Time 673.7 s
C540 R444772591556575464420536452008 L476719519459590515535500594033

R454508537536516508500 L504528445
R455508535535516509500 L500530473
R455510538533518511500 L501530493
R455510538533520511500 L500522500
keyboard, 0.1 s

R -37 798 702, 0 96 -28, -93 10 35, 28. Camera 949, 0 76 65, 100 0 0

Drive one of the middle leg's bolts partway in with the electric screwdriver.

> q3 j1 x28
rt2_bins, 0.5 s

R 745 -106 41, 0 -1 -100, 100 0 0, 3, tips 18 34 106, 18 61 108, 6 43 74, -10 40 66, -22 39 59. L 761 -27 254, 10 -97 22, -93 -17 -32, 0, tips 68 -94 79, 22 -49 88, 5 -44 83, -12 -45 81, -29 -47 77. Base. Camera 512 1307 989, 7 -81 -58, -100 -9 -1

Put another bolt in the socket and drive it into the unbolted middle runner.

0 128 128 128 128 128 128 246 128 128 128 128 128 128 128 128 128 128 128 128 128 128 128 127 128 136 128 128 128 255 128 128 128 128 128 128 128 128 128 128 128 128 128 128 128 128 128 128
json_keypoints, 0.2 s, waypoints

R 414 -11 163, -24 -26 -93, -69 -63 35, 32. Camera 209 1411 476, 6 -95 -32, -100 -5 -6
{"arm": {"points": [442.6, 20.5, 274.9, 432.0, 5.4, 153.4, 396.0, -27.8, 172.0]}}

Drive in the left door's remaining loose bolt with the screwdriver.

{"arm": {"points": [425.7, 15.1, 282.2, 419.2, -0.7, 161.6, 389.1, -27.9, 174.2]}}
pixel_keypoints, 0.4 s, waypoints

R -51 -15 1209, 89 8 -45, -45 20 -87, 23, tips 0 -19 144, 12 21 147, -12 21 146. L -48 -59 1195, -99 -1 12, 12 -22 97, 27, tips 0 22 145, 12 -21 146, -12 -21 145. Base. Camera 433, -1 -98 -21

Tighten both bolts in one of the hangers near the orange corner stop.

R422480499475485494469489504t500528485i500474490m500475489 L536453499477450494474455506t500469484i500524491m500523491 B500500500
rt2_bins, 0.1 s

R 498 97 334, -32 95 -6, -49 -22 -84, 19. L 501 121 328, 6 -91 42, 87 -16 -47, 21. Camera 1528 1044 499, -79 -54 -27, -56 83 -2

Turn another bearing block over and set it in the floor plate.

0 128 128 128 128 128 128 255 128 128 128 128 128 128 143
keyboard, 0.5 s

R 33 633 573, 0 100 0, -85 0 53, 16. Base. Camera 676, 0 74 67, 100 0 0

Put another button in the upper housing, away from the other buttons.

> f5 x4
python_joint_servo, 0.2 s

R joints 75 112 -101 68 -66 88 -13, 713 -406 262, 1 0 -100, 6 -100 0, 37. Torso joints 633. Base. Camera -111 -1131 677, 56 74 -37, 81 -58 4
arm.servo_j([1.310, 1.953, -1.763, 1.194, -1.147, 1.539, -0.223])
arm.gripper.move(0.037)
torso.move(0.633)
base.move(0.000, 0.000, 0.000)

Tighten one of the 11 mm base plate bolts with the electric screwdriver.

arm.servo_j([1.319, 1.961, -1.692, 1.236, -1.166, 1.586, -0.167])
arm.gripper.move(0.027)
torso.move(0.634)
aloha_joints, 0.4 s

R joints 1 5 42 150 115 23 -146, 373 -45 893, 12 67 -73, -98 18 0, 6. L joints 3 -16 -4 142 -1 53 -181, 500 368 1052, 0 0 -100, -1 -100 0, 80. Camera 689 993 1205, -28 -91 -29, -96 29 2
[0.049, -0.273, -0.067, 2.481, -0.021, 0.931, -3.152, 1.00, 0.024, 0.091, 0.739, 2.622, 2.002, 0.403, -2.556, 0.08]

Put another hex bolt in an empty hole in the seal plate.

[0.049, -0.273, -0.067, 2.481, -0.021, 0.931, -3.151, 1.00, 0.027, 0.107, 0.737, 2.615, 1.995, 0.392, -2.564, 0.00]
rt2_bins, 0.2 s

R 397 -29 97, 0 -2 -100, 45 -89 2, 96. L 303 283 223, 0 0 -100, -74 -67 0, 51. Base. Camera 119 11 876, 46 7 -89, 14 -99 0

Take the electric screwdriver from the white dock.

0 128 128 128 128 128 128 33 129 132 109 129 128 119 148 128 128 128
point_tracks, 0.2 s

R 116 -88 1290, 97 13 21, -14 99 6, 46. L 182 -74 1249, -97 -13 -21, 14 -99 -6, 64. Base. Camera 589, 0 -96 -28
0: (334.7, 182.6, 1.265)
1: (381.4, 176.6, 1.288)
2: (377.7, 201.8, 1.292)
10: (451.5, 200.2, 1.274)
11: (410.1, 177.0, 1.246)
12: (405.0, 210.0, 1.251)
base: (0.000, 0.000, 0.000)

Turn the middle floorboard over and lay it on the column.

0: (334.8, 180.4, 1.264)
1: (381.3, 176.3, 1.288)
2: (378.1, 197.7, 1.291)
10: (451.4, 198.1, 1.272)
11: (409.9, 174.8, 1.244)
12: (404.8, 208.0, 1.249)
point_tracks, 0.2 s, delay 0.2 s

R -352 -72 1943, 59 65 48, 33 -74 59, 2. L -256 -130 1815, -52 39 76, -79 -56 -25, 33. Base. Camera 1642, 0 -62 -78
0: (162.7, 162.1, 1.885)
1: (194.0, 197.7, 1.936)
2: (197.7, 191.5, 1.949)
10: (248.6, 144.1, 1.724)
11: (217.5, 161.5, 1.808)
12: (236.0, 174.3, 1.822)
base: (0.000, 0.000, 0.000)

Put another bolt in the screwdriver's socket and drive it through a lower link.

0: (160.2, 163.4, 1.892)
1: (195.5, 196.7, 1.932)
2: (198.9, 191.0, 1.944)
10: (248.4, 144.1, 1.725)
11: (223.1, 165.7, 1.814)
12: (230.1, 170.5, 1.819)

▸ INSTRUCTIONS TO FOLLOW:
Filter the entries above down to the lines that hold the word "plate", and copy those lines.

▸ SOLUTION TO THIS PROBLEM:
Turn another bearing block over and set it in the floor plate.
Tighten one of the 11 mm base plate bolts with the electric screwdriver.
Put another hex bolt in an empty hole in the seal plate.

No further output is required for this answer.